07 Ağustos 2012
Suriye’deki iç savaşın en çok merak edilen konularından biri de esirlerin durumu. Özgür Suriye Ordusu’nun elindeki rejim yanlısı asker, polis ve sivil milislerin (Şebbiha) bulunduğu yere
Türkiye
’den ilk kez Radikal girdi. Bir okulda tutulan esirler, ilahiyat ve hukuk fakültesi öğretim üyelerinden oluşan 5 kişilik heyet tarafından yargılanmayı bekliyor.

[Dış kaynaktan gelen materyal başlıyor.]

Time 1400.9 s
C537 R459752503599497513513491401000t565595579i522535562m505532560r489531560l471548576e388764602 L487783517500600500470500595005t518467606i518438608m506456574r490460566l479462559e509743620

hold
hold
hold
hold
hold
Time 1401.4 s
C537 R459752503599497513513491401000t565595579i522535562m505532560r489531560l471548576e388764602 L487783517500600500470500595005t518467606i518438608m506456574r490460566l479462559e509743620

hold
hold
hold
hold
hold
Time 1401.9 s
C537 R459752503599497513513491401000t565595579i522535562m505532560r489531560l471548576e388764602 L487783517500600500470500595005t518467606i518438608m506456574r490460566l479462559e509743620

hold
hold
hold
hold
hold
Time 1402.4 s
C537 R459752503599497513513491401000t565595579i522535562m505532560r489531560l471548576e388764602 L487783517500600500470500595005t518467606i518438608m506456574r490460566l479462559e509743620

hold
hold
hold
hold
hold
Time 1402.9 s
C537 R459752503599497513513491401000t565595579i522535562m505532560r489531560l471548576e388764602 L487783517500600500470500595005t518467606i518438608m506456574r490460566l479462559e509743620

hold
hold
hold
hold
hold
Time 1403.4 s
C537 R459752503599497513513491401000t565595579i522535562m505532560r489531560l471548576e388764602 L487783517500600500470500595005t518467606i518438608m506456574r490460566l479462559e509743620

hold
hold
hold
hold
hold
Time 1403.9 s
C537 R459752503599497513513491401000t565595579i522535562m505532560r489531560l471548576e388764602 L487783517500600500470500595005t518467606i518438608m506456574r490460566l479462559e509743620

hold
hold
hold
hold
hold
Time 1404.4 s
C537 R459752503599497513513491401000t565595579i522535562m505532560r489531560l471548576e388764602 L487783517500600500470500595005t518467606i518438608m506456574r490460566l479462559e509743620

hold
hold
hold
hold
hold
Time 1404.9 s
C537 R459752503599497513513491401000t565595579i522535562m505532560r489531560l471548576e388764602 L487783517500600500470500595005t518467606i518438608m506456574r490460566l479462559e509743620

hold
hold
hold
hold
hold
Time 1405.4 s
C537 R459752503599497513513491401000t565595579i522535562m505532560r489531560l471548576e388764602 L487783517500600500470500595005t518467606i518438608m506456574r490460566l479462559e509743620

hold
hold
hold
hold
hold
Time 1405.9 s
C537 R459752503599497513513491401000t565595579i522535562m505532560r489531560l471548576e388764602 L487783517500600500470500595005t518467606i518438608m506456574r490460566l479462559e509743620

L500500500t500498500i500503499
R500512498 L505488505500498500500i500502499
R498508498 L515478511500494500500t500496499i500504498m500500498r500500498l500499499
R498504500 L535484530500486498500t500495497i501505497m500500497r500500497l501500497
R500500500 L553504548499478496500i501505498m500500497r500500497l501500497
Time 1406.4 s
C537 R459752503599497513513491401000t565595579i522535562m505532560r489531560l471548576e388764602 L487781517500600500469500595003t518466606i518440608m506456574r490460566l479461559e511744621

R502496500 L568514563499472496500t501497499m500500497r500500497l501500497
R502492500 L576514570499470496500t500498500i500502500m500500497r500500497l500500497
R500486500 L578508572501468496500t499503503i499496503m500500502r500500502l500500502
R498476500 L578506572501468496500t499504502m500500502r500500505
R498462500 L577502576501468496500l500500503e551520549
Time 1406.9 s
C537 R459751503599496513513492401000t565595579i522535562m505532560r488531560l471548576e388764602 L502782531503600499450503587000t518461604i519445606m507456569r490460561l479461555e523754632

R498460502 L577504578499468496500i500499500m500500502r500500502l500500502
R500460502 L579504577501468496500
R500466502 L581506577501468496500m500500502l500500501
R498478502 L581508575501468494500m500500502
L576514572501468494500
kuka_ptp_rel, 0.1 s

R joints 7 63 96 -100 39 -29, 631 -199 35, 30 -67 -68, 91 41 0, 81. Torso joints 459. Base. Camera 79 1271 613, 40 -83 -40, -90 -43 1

Suriye’de tüm okullar adeta cezaevi gibi tasarlanmış. Duvarları 4 metrelik yüksek duvarlarla çevrili. Tüm camlar ve kapılar demir parmaklıklarla kapalı. Halep’in Mera bölgesindeki bir okul, muhalifler tarafından 15 gün önce cezaevi olarak kullanılmaya başlandı. Muhaliflerin Halep komutanı ‘Meralı Hacı’nın (takma ismi) özel izniyle cezaevine girdik. Cezaevinde 160 Şebbiha, 14 yüksek rütbeli asker, 60 rütbesiz asker, 25 polis toplam 250 kişi bulunuyor.
Okulun girişindeki zeminde Suriye lideri Beşşar Esad’ın iki resmi var. Muhaliflerin olduğu her yerde bu bir gelenek haline gelmiş. Esad resmine basmadan bir binaya girmek neredeye mümkün değil. Cezaevine çevrilen okulun yerini bulmak zor. Dışarıdan bakıldığında bir hapishane olduğu anlaşılmıyor. Okula gidene kadar birkaç kontrol noktası var. Halep Komutanı Hacı’dan özel izin aldığımızı söylüyoruz. Ancak buna inanan yok. Görevlilerle Hacı’nın birkaç kez konuşmasının ardından tüm
güvenlik
noktalarını geçiyoruz ve hapishane müdürü Ebu Hatim’in yanına varıyoruz.
‘Burada el kesmiyoruz’
Hatim’in verdiği bilgilere göre, hapishanede sadece Esad’a tabi olanlar bulunuyor. Hırsızlık, tecavüz gibi adi suçu bulunanlar burada tutulmuyor. Hatim, “Burada el kesmiyoruz” diyerek hapishane şartlarını şöyle anlatıyor: “5 kişilik mahkeme heyeti 2 günde bir geliyor. Yargılama yapılıyor. Buraya suçu kesin olduğu ispatlananlar getiriliyor. İspat için mutlaka şahit olması gerekiyor. Halep’te alınan şahit ifadeleri buraya gönderiliyor. Ona göre yargılama yapılıyor. 15 gün önce burayı kurduk. Şu ana kadar sadece 3 polis serbest bırakıldı.
Ceza
verilen olmadı. Her mahkeme zamanında 4-5 kişi yargılanabiliyor. Suçu ispat edilemeyenler Halep merkezdeki nezarethanelerde bekletiliyor. Sonra da bırakılıyor. Biz ne yiyorsak onlara da aynı yemeği veriyoruz. Sahurda ve iftarda yemek veriliyor. Soğuk su veriyoruz.”
Savaş sırasında eğer bir kişiden
haber
alınamıyorsa ya da kaçırılmışsa, o kişinin akıbetinin ne olduğunu öğrenmek çok zor. Halep’te yanında bulunduğumuz muhaliflerin karargâhına önceki gün Mahmut adında bir kişi geldi. Ağabeyinin 10 gün önce Halep’in merkezinde Mesene Hanano bölgesinde kaçırıldığını söyledi. Telefon açtığında karşısındaki kişinin ‘Kellesini göndeririz’ dediğini söylüyordu. Kimler tarafından kaçırıldığı meçhul.